In recent years, we have seen the amazing capabilities of quantum computers—capabilities that continue to improve seemingly each and every day.
Unlike traditional computers that use zeros and ones to encode information, quantum computers implement the principles of quantum physics to perform tasks that once could only be dreamed about. Quantum computers have a broad range of applications and are poised to play a significant role in our world, whether they are used to predict the weather or for the speedy development of prescription drugs.
Yet with quantum computers poised to have a significant impact on society, many questions remain about what these machines will look like commercially. For instance, will they be very expensive, or will they be accessible to consumers? Will they be owned only by large entities like tech companies, universities, joint ventures and the government, or will they be available to modest size companies? When it comes to quantum computers, the list of questions goes on and on.
We have already seen quantum computers becoming more commercially accessible, a seismic shift from just a few years ago.
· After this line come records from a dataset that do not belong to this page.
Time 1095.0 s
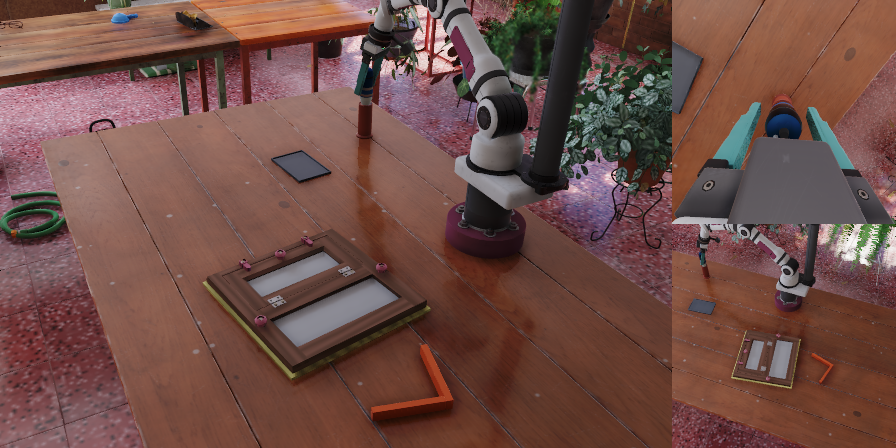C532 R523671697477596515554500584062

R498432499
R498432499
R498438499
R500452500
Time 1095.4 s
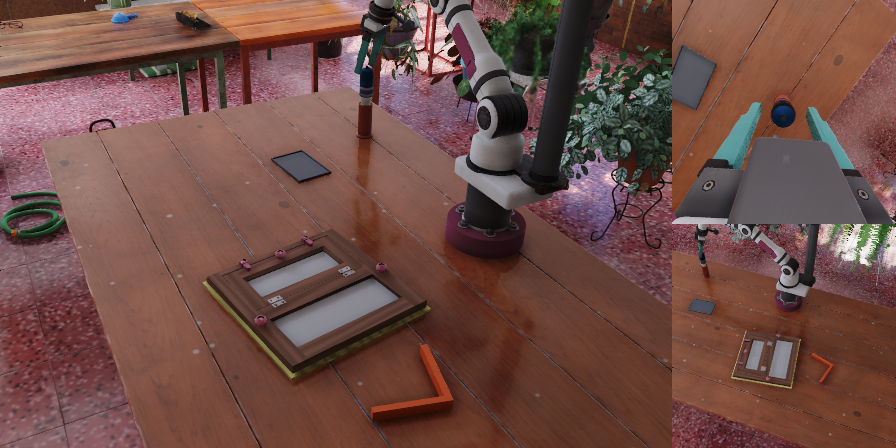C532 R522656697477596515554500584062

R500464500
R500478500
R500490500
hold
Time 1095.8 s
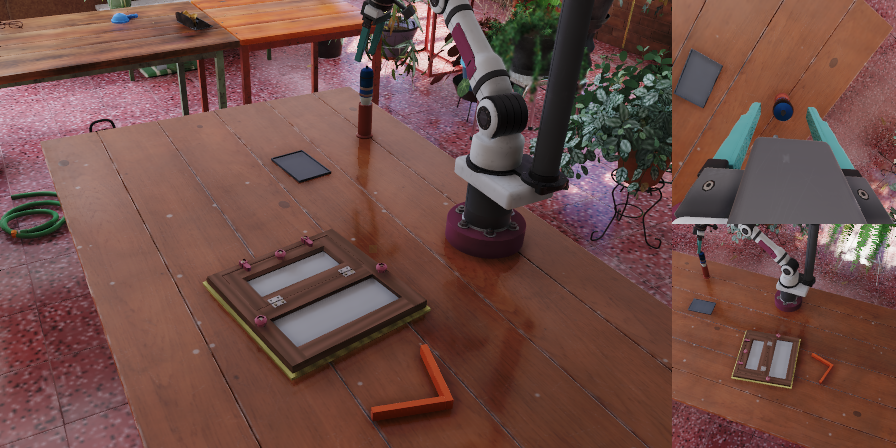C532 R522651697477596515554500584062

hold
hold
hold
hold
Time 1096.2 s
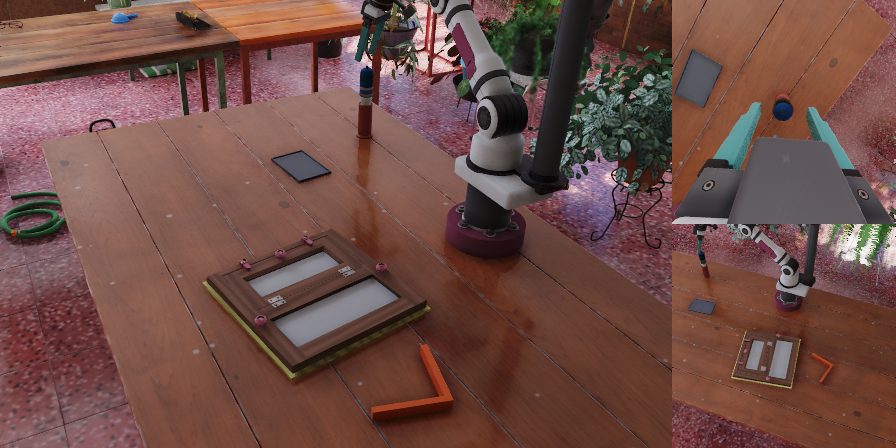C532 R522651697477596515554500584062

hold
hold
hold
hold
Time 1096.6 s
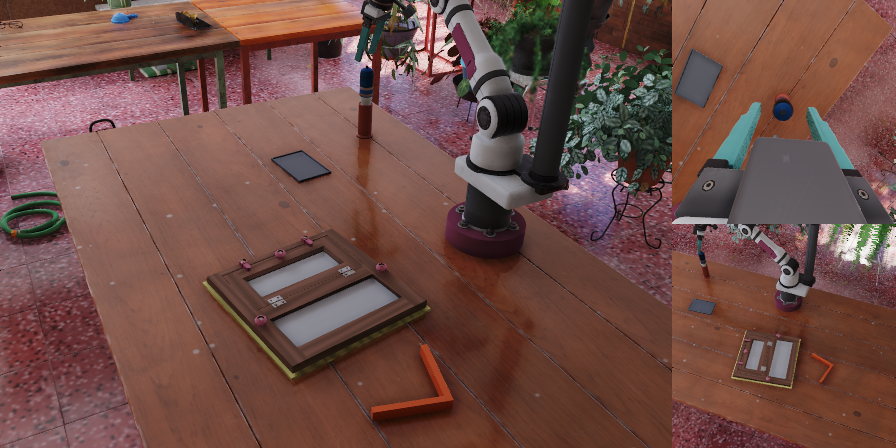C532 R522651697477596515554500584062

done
Some may recall the first quantum computer system D-Wave introduced. This machine had a whopping price tag of about $10 million. However, there has been an evolution in recent years in the market. Within the last year, a Chinese startup, SpinQ, created a quantum computer that sells for under $5,000. Although this is still a steep price compared to standard computers, it demonstrates the substantial move toward making quantum computers affordable.
When people think of quantum computers, they often envision gigantic machines that fill an entire room. For instance, in 2017, a Canadian company named D-Wave created a quantum computing chip that had over 2,000 quantum bits that was housed in a 10-foot tall machine that took up 700 cubic feet. Compare this to the aforementioned quantum computer from SpinQ that can be placed on a desktop. Granted, SpinQ’s computer weighs 121 pounds, so although it can fit on a desktop, the surface must be able to support that weight, and it is hardly portable in the sense of the laptop computers we know today. However, this showcases the ongoing shift in making quantum machines that take up less space, approaching standard computers.
The many uses of quantum computers make them an obvious fit for certain organizations.
For example, universities can use them for research purposes when analyzing molecular interactions. Governmental agencies can utilize quantum computers to enhance cybersecurity. From creating financial models to cryptography, the sheer power of quantum computing makes these machines highly desirable as their potential is seemingly limitless. Ultimately, it remains to be seen where quantum computers will find applications in the coming years, and whether there will be a shift that brings these machines into the mainstream. With shrinking price tags and reduction in size, signs indicate there will be more quantum computers in use in the coming years, whether they are used at universities and high schools or in homes—a far cry from where quantum computing was just a few years ago.